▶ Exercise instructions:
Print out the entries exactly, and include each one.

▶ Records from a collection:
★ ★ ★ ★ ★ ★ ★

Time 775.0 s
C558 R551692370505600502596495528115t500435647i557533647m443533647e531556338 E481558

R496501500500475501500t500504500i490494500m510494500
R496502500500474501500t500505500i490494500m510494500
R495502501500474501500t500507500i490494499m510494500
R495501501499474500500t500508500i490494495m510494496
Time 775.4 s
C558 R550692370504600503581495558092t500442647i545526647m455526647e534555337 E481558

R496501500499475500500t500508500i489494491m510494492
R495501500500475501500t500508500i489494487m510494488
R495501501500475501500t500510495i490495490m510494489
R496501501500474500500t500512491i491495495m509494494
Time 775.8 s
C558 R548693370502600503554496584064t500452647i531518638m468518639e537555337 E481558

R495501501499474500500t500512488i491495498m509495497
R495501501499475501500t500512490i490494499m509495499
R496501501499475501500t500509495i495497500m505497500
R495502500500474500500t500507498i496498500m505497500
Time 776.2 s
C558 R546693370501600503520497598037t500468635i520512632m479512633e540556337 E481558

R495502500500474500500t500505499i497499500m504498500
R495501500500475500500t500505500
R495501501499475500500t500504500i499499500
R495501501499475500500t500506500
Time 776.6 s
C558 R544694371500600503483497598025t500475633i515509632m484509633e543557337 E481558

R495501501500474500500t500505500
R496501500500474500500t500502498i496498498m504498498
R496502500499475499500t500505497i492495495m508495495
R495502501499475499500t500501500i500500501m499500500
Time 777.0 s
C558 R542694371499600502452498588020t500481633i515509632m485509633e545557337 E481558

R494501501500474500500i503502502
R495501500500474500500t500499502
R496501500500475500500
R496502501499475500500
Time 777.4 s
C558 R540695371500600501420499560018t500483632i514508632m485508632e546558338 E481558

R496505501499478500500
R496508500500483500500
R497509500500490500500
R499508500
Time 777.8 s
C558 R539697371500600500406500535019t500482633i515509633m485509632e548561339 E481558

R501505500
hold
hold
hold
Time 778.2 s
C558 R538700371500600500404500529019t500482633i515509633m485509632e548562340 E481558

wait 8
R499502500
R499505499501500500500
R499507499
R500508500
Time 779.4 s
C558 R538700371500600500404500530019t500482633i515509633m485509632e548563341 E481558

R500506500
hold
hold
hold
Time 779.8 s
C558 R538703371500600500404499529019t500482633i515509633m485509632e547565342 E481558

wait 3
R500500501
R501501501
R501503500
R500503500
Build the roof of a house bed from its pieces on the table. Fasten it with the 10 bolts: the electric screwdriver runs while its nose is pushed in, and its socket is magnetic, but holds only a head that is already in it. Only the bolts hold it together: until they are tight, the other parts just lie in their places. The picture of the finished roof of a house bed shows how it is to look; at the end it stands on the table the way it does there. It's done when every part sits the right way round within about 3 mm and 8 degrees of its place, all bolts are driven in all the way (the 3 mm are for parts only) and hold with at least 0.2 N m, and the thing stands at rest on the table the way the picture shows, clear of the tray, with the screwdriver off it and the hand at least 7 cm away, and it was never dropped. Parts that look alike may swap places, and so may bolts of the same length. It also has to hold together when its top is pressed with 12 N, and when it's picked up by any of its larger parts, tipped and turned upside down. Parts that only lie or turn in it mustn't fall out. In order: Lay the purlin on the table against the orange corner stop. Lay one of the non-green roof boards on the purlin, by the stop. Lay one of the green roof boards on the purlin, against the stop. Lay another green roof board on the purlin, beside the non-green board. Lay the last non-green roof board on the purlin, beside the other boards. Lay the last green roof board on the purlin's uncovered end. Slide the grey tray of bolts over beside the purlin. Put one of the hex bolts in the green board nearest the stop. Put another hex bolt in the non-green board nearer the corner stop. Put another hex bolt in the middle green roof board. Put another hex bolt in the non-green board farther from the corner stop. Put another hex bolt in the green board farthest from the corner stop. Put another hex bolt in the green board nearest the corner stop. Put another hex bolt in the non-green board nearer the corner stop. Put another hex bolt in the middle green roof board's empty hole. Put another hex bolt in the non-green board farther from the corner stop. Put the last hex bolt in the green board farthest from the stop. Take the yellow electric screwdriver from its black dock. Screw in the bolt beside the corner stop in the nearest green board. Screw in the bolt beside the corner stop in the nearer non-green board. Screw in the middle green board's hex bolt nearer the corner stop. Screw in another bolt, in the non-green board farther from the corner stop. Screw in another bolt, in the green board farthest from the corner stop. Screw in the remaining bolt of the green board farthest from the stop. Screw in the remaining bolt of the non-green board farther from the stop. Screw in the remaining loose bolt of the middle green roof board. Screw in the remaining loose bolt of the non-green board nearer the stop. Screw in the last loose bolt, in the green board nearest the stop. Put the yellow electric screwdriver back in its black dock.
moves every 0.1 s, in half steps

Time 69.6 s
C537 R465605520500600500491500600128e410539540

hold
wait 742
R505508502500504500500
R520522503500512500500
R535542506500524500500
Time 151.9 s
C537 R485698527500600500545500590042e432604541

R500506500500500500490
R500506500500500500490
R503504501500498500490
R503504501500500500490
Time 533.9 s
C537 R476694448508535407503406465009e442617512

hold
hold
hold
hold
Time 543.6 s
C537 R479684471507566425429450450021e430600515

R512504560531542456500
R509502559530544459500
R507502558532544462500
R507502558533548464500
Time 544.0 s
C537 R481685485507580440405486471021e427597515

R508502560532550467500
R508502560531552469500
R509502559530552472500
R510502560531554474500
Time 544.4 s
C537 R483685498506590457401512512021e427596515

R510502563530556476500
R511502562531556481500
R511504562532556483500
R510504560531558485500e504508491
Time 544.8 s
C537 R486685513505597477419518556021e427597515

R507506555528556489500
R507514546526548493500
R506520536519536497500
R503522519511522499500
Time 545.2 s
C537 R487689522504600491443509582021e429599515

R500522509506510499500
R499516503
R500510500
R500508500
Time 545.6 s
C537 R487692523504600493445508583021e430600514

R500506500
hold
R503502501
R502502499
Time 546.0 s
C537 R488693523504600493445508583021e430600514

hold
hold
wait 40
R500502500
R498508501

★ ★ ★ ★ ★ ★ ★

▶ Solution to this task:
Time 775.0 s
C558 R551692370505600502596495528115t500435647i557533647m443533647e531556338 E481558

R496501500500475501500t500504500i490494500m510494500
R496502500500474501500t500505500i490494500m510494500
R495502501500474501500t500507500i490494499m510494500
R495501501499474500500t500508500i490494495m510494496
Time 775.4 s
C558 R550692370504600503581495558092t500442647i545526647m455526647e534555337 E481558

R496501500499475500500t500508500i489494491m510494492
R495501500500475501500t500508500i489494487m510494488
R495501501500475501500t500510495i490495490m510494489
R496501501500474500500t500512491i491495495m509494494
Time 775.8 s
C558 R548693370502600503554496584064t500452647i531518638m468518639e537555337 E481558

R495501501499474500500t500512488i491495498m509495497
R495501501499475501500t500512490i490494499m509495499
R496501501499475501500t500509495i495497500m505497500
R495502500500474500500t500507498i496498500m505497500
Time 776.2 s
C558 R546693370501600503520497598037t500468635i520512632m479512633e540556337 E481558

R495502500500474500500t500505499i497499500m504498500
R495501500500475500500t500505500
R495501501499475500500t500504500i499499500
R495501501499475500500t500506500
Time 776.6 s
C558 R544694371500600503483497598025t500475633i515509632m484509633e543557337 E481558

R495501501500474500500t500505500
R496501500500474500500t500502498i496498498m504498498
R496502500499475499500t500505497i492495495m508495495
R495502501499475499500t500501500i500500501m499500500
Time 777.0 s
C558 R542694371499600502452498588020t500481633i515509632m485509633e545557337 E481558

R494501501500474500500i503502502
R495501500500474500500t500499502
R496501500500475500500
R496502501499475500500
Time 777.4 s
C558 R540695371500600501420499560018t500483632i514508632m485508632e546558338 E481558

R496505501499478500500
R496508500500483500500
R497509500500490500500
R499508500
Time 777.8 s
C558 R539697371500600500406500535019t500482633i515509633m485509632e548561339 E481558

R501505500
hold
hold
hold
Time 778.2 s
C558 R538700371500600500404500529019t500482633i515509633m485509632e548562340 E481558

wait 8
R499502500
R499505499501500500500
R499507499
R500508500
Time 779.4 s
C558 R538700371500600500404500530019t500482633i515509633m485509632e548563341 E481558

R500506500
hold
hold
hold
Time 779.8 s
C558 R538703371500600500404499529019t500482633i515509633m485509632e547565342 E481558

wait 3
R500500501
R501501501
R501503500
R500503500
Build the roof of a house bed from its pieces on the table. Fasten it with the 10 bolts: the electric screwdriver runs while its nose is pushed in, and its socket is magnetic, but holds only a head that is already in it. Only the bolts hold it together: until they are tight, the other parts just lie in their places. The picture of the finished roof of a house bed shows how it is to look; at the end it stands on the table the way it does there. It's done when every part sits the right way round within about 3 mm and 8 degrees of its place, all bolts are driven in all the way (the 3 mm are for parts only) and hold with at least 0.2 N m, and the thing stands at rest on the table the way the picture shows, clear of the tray, with the screwdriver off it and the hand at least 7 cm away, and it was never dropped. Parts that look alike may swap places, and so may bolts of the same length. It also has to hold together when its top is pressed with 12 N, and when it's picked up by any of its larger parts, tipped and turned upside down. Parts that only lie or turn in it mustn't fall out. In order: Lay the purlin on the table against the orange corner stop. Lay one of the non-green roof boards on the purlin, by the stop. Lay one of the green roof boards on the purlin, against the stop. Lay another green roof board on the purlin, beside the non-green board. Lay the last non-green roof board on the purlin, beside the other boards. Lay the last green roof board on the purlin's uncovered end. Slide the grey tray of bolts over beside the purlin. Put one of the hex bolts in the green board nearest the stop. Put another hex bolt in the non-green board nearer the corner stop. Put another hex bolt in the middle green roof board. Put another hex bolt in the non-green board farther from the corner stop. Put another hex bolt in the green board farthest from the corner stop. Put another hex bolt in the green board nearest the corner stop. Put another hex bolt in the non-green board nearer the corner stop. Put another hex bolt in the middle green roof board's empty hole. Put another hex bolt in the non-green board farther from the corner stop. Put the last hex bolt in the green board farthest from the stop. Take the yellow electric screwdriver from its black dock. Screw in the bolt beside the corner stop in the nearest green board. Screw in the bolt beside the corner stop in the nearer non-green board. Screw in the middle green board's hex bolt nearer the corner stop. Screw in another bolt, in the non-green board farther from the corner stop. Screw in another bolt, in the green board farthest from the corner stop. Screw in the remaining bolt of the green board farthest from the stop. Screw in the remaining bolt of the non-green board farther from the stop. Screw in the remaining loose bolt of the middle green roof board. Screw in the remaining loose bolt of the non-green board nearer the stop. Screw in the last loose bolt, in the green board nearest the stop. Put the yellow electric screwdriver back in its black dock.
moves every 0.1 s, in half steps

Time 69.6 s
C537 R465605520500600500491500600128e410539540

hold
wait 742
R505508502500504500500
R520522503500512500500
R535542506500524500500
Time 151.9 s
C537 R485698527500600500545500590042e432604541

R500506500500500500490
R500506500500500500490
R503504501500498500490
R503504501500500500490
Time 533.9 s
C537 R476694448508535407503406465009e442617512

hold
hold
hold
hold
Time 543.6 s
C537 R479684471507566425429450450021e430600515

R512504560531542456500
R509502559530544459500
R507502558532544462500
R507502558533548464500
Time 544.0 s
C537 R481685485507580440405486471021e427597515

R508502560532550467500
R508502560531552469500
R509502559530552472500
R510502560531554474500
Time 544.4 s
C537 R483685498506590457401512512021e427596515

R510502563530556476500
R511502562531556481500
R511504562532556483500
R510504560531558485500e504508491
Time 544.8 s
C537 R486685513505597477419518556021e427597515

R507506555528556489500
R507514546526548493500
R506520536519536497500
R503522519511522499500
Time 545.2 s
C537 R487689522504600491443509582021e429599515

R500522509506510499500
R499516503
R500510500
R500508500
Time 545.6 s
C537 R487692523504600493445508583021e430600514

R500506500
hold
R503502501
R502502499
Time 546.0 s
C537 R488693523504600493445508583021e430600514

hold
hold
wait 40
R500502500
R498508501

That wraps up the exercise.